予定の場所に救出用の穴を作り、詩織が戦闘に乗じて人質を穴から下階に落とす。
そうして人質の身柄を確保してから、テロリスト制圧に本腰を入れるつもりだった。
だが、
「遅い…」
「確かにそうデスネ…」
開通してから一分が経っている。既に人質が一人くらい落ちてきても不思議じゃない。
「……詩織?」
ふと、その名を呼んだ瞬間。
天井の穴から、黒い何かがボトボトと落下してきた。
「「っっ!?」」
詩織と鈴子が唾を飲む。
本来なら受け止める筈の落下物を、二人は見逃して床にぶちまけてしまっていた。
だが違った。そこに落ちてきたのは、二人の思考になかった異物だった。
「これは…詩織の」
それは両断された跡のある黒い触手。それを見て、鈴子とメリルの目の色が驚愕と恐怖に変わった。
「メリルっ!人体強化っ!上に行くっ!」
「は、はい!」
メリルが人体強化をして、その腕に鈴子が絡まる。そして床を踏み抜いて、メリルは穴の中へと飛び入った。
そして──
「「なっ!?」」
その光景を目の当たりにして、二人は声を失った。
「た、助けてくれぇ……」
「なんで…俺達は…」
「ひぃぃ!嫌だ…死にたくないっ」
それは地獄絵図。誰もが黒い細胞に飲み込まれながら、涙と嗚咽を吐き出している無残な光景が広がっていた。
「全員が細胞に飲み込まれてる?」
「まさか詩織がまた暴走ヲ!?」
相手問わずの無差別な『黒槍出現』の発動。真っ先に浮かんだ最悪の可能性に、鈴子とメリルは詩織の姿を探した。

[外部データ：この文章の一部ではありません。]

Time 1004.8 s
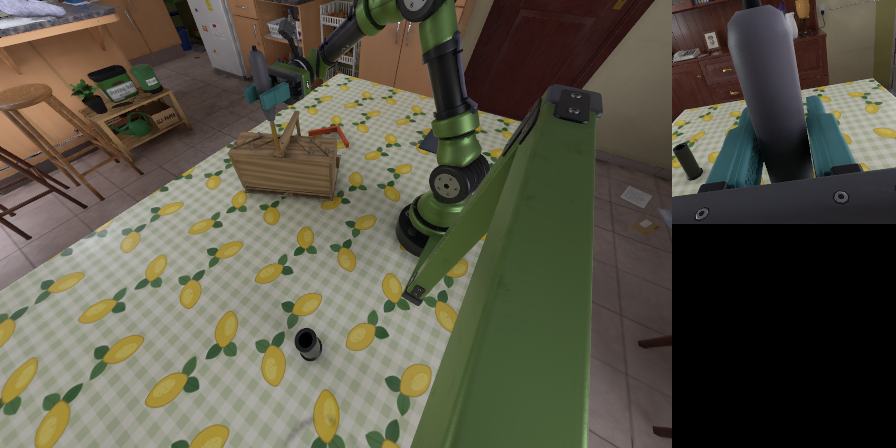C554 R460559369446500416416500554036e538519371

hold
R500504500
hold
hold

だが見えない。部屋全体を見回しても、いるのは細胞に飲み込まれたテロリストと人質、それと今もなお動き続けているsoldierだけだった。
「お、お前らは?」
近くにいたテロリストが声をかける。
「わ、私達は戦闘学の…」
「っ!?た、助けてくれ!!俺達は何もしてないんだ!!」
彼は間髪入れずに助けを求めた。そして泣き叫ぶようにソレを口にする。
「お嬢ちゃんが俺達を守る為にっ!今も戦って──!?」
男が言い切る前に、何かが上からは落下してきた。それは黒い細胞の破片。
それを見て、二人は恐る恐る天井を見上げると、
「「っ!?」」
シャンデリアに絡まる太い背骨が見えた。黒い肉片を隅々に貼り付けながら、黒鋼の骨を光らせてソレはゆっくり蠢いている。
『アアアアアアアアッッ!!』
それは両手の鉤爪で天井に張り付いた『下半身の無い巨人』。胸の下から背骨を伸ばし、胸の上からは性別不明の上半身が雄叫びを上げていた。
「しっ、しお…」
その姿にメリルは彼女の名前を呼ぼうとした。その瞬間である。
「鈴子!メリル!急いで皆んなを外に逃して!」
その声を轟かせたのは、怪物への豹変を疑った詩織からだった。
その声を辿ると、太い背骨の隙間に彼女の姿が見えた。
「今の敵はテロリストじゃない!このsoldierよ!」
詩織が叫び、銃弾を機械の頭部に撃ち鳴らす。
『アアアアアアアアッッ!──ははは、いくら撃っても無駄だよ!姫路詩織くん!嗚呼ッ!まさか日本支部の序列者がいるとは!こんなに素晴らしい日はない!』
soldierの声が人の声へと移り変わる。その声音を聞いてメリルは青瞳を震わせた。
「っ…ジョン・マイヤー…」
『おや?これはこれは!オーストラリア支部のメリル・キャンデロロくんじゃないか!ハハハ!これは良い!君も捕獲して、我らWDCのsoldierにしてあげよう!』
そして怪物は動き出し、轟音と共に降り立った。
『この私の傑作!『soldier・Mary』でね!』
読んでくれてありがとうございます!
ようやくクライマックス突入です!
ジョン・マイヤーですが、第34話、詩織(私は広樹を信じる!)で一度登場しているWDCの幹部の人です。
詩織のヒロイン度が(戦力量産で)下がった気がしますが、最後はテロリストを庇いながら戦っているので……まだヒロインとしてセーフだと信じたいです!
それと今回登場したテロリストは全員男性です。(念のために)
どうかこれからもよろしくお願いします!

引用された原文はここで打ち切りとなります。